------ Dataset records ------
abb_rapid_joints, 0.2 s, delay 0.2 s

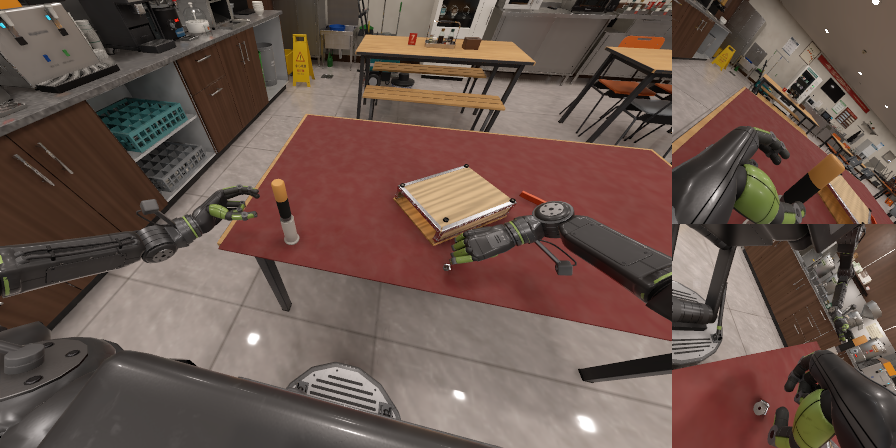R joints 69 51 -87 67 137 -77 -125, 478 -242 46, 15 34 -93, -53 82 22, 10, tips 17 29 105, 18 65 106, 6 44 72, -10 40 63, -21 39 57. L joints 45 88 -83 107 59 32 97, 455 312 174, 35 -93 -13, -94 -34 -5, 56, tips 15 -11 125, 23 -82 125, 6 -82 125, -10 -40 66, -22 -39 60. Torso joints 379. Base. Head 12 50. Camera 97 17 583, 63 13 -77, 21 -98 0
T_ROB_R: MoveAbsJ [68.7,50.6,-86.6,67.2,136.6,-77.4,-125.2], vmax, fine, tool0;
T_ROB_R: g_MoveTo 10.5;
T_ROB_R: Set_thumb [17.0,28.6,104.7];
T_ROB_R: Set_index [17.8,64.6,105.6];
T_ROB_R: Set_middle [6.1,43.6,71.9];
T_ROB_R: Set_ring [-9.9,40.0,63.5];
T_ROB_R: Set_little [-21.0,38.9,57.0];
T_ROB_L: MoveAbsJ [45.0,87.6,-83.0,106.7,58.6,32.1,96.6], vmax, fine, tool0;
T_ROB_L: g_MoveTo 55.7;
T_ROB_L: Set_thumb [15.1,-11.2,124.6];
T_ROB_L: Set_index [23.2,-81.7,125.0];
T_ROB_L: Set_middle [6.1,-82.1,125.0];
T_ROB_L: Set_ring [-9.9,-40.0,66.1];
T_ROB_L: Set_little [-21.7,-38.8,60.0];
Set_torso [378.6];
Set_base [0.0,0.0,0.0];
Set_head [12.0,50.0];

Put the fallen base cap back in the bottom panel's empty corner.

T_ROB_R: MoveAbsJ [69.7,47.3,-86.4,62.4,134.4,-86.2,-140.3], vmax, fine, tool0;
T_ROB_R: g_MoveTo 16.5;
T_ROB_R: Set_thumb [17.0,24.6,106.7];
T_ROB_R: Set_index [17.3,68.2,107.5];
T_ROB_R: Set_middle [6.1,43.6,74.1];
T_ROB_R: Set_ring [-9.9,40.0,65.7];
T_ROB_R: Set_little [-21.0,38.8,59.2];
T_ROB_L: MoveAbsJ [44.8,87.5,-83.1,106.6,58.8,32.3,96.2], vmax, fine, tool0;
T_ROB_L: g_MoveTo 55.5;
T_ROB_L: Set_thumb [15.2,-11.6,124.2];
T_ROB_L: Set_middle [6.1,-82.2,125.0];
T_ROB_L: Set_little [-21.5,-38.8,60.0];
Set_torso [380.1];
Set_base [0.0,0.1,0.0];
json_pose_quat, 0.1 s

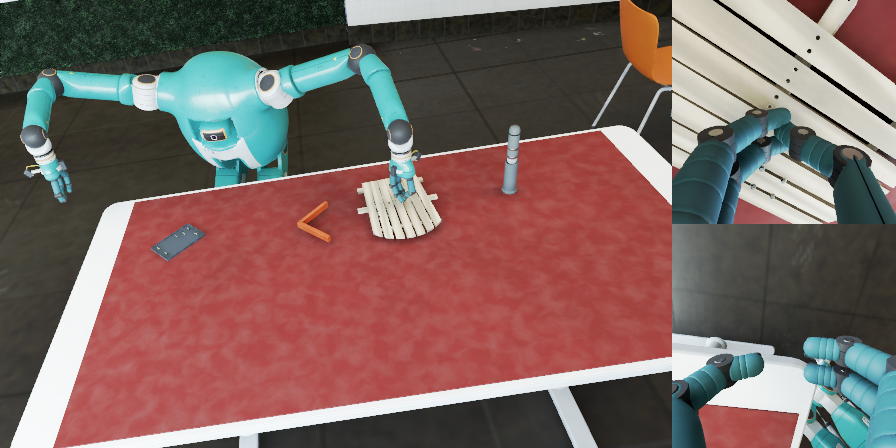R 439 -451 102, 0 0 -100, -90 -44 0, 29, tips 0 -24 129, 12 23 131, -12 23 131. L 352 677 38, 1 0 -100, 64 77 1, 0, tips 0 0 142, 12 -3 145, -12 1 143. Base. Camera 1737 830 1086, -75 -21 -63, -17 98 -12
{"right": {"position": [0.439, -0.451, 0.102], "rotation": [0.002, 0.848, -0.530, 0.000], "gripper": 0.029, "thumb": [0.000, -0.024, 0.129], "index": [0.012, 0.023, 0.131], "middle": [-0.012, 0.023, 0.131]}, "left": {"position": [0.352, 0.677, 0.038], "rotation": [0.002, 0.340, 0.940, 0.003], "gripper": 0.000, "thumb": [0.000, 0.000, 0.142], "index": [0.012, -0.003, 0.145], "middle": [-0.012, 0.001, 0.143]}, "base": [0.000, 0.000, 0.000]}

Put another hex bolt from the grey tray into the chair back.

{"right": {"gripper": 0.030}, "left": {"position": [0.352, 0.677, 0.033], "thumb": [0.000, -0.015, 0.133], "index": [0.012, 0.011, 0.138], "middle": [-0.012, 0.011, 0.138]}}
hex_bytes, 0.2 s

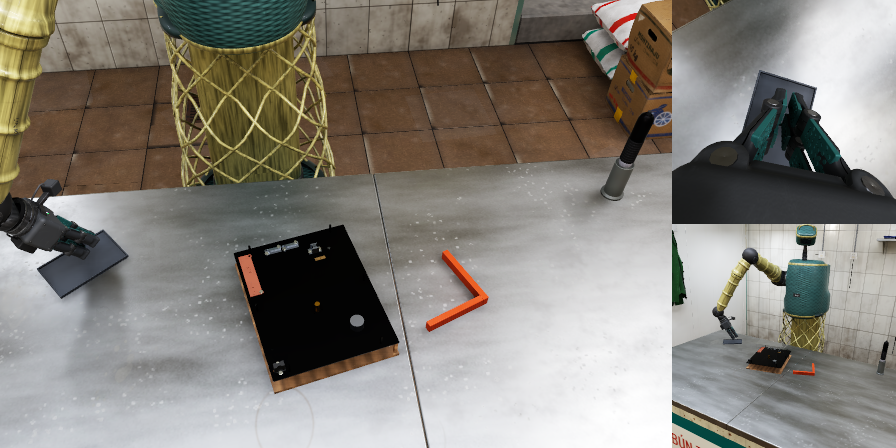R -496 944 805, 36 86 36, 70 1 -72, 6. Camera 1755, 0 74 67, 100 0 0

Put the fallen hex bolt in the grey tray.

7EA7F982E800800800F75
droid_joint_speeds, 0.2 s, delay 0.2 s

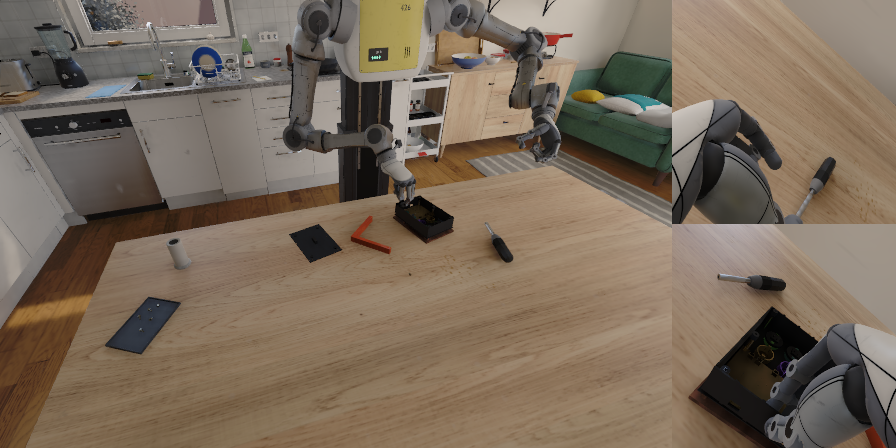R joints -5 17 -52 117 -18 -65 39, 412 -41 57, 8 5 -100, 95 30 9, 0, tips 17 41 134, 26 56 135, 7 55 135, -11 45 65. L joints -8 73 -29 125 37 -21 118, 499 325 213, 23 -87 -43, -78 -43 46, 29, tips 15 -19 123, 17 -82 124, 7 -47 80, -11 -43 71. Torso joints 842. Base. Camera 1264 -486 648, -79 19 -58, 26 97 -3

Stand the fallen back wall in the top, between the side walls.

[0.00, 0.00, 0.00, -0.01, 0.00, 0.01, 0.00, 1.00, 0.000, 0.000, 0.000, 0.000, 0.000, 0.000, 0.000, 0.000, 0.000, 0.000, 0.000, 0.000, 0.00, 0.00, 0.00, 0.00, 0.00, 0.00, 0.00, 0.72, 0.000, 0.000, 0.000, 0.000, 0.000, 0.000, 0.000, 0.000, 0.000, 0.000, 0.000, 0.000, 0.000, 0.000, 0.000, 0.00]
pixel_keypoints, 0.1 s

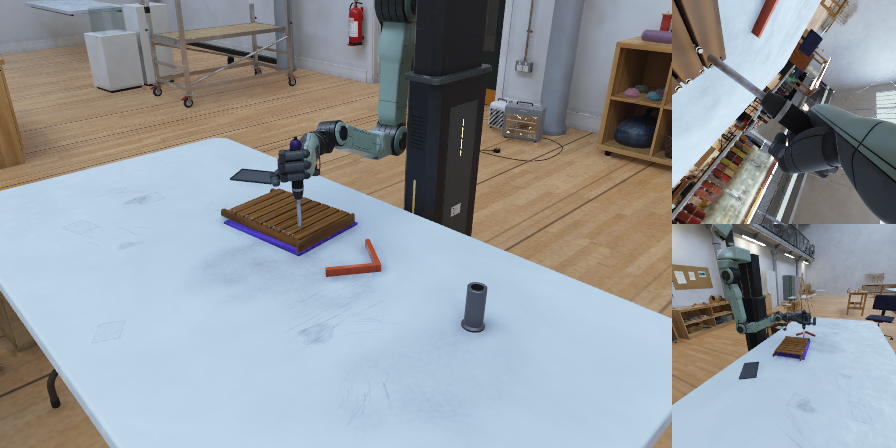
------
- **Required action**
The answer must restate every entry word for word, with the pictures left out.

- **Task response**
abb_rapid_joints, 0.2 s, delay 0.2 s

R joints 69 51 -87 67 137 -77 -125, 478 -242 46, 15 34 -93, -53 82 22, 10, tips 17 29 105, 18 65 106, 6 44 72, -10 40 63, -21 39 57. L joints 45 88 -83 107 59 32 97, 455 312 174, 35 -93 -13, -94 -34 -5, 56, tips 15 -11 125, 23 -82 125, 6 -82 125, -10 -40 66, -22 -39 60. Torso joints 379. Base. Head 12 50. Camera 97 17 583, 63 13 -77, 21 -98 0
T_ROB_R: MoveAbsJ [68.7,50.6,-86.6,67.2,136.6,-77.4,-125.2], vmax, fine, tool0;
T_ROB_R: g_MoveTo 10.5;
T_ROB_R: Set_thumb [17.0,28.6,104.7];
T_ROB_R: Set_index [17.8,64.6,105.6];
T_ROB_R: Set_middle [6.1,43.6,71.9];
T_ROB_R: Set_ring [-9.9,40.0,63.5];
T_ROB_R: Set_little [-21.0,38.9,57.0];
T_ROB_L: MoveAbsJ [45.0,87.6,-83.0,106.7,58.6,32.1,96.6], vmax, fine, tool0;
T_ROB_L: g_MoveTo 55.7;
T_ROB_L: Set_thumb [15.1,-11.2,124.6];
T_ROB_L: Set_index [23.2,-81.7,125.0];
T_ROB_L: Set_middle [6.1,-82.1,125.0];
T_ROB_L: Set_ring [-9.9,-40.0,66.1];
T_ROB_L: Set_little [-21.7,-38.8,60.0];
Set_torso [378.6];
Set_base [0.0,0.0,0.0];
Set_head [12.0,50.0];

Put the fallen base cap back in the bottom panel's empty corner.

T_ROB_R: MoveAbsJ [69.7,47.3,-86.4,62.4,134.4,-86.2,-140.3], vmax, fine, tool0;
T_ROB_R: g_MoveTo 16.5;
T_ROB_R: Set_thumb [17.0,24.6,106.7];
T_ROB_R: Set_index [17.3,68.2,107.5];
T_ROB_R: Set_middle [6.1,43.6,74.1];
T_ROB_R: Set_ring [-9.9,40.0,65.7];
T_ROB_R: Set_little [-21.0,38.8,59.2];
T_ROB_L: MoveAbsJ [44.8,87.5,-83.1,106.6,58.8,32.3,96.2], vmax, fine, tool0;
T_ROB_L: g_MoveTo 55.5;
T_ROB_L: Set_thumb [15.2,-11.6,124.2];
T_ROB_L: Set_middle [6.1,-82.2,125.0];
T_ROB_L: Set_little [-21.5,-38.8,60.0];
Set_torso [380.1];
Set_base [0.0,0.1,0.0];
json_pose_quat, 0.1 s

R 439 -451 102, 0 0 -100, -90 -44 0, 29, tips 0 -24 129, 12 23 131, -12 23 131. L 352 677 38, 1 0 -100, 64 77 1, 0, tips 0 0 142, 12 -3 145, -12 1 143. Base. Camera 1737 830 1086, -75 -21 -63, -17 98 -12
{"right": {"position": [0.439, -0.451, 0.102], "rotation": [0.002, 0.848, -0.530, 0.000], "gripper": 0.029, "thumb": [0.000, -0.024, 0.129], "index": [0.012, 0.023, 0.131], "middle": [-0.012, 0.023, 0.131]}, "left": {"position": [0.352, 0.677, 0.038], "rotation": [0.002, 0.340, 0.940, 0.003], "gripper": 0.000, "thumb": [0.000, 0.000, 0.142], "index": [0.012, -0.003, 0.145], "middle": [-0.012, 0.001, 0.143]}, "base": [0.000, 0.000, 0.000]}

Put another hex bolt from the grey tray into the chair back.

{"right": {"gripper": 0.030}, "left": {"position": [0.352, 0.677, 0.033], "thumb": [0.000, -0.015, 0.133], "index": [0.012, 0.011, 0.138], "middle": [-0.012, 0.011, 0.138]}}
hex_bytes, 0.2 s

R -496 944 805, 36 86 36, 70 1 -72, 6. Camera 1755, 0 74 67, 100 0 0

Put the fallen hex bolt in the grey tray.

7EA7F982E800800800F75
droid_joint_speeds, 0.2 s, delay 0.2 s

R joints -5 17 -52 117 -18 -65 39, 412 -41 57, 8 5 -100, 95 30 9, 0, tips 17 41 134, 26 56 135, 7 55 135, -11 45 65. L joints -8 73 -29 125 37 -21 118, 499 325 213, 23 -87 -43, -78 -43 46, 29, tips 15 -19 123, 17 -82 124, 7 -47 80, -11 -43 71. Torso joints 842. Base. Camera 1264 -486 648, -79 19 -58, 26 97 -3

Stand the fallen back wall in the top, between the side walls.

[0.00, 0.00, 0.00, -0.01, 0.00, 0.01, 0.00, 1.00, 0.000, 0.000, 0.000, 0.000, 0.000, 0.000, 0.000, 0.000, 0.000, 0.000, 0.000, 0.000, 0.00, 0.00, 0.00, 0.00, 0.00, 0.00, 0.00, 0.72, 0.000, 0.000, 0.000, 0.000, 0.000, 0.000, 0.000, 0.000, 0.000, 0.000, 0.000, 0.000, 0.000, 0.000, 0.000, 0.00]
pixel_keypoints, 0.1 s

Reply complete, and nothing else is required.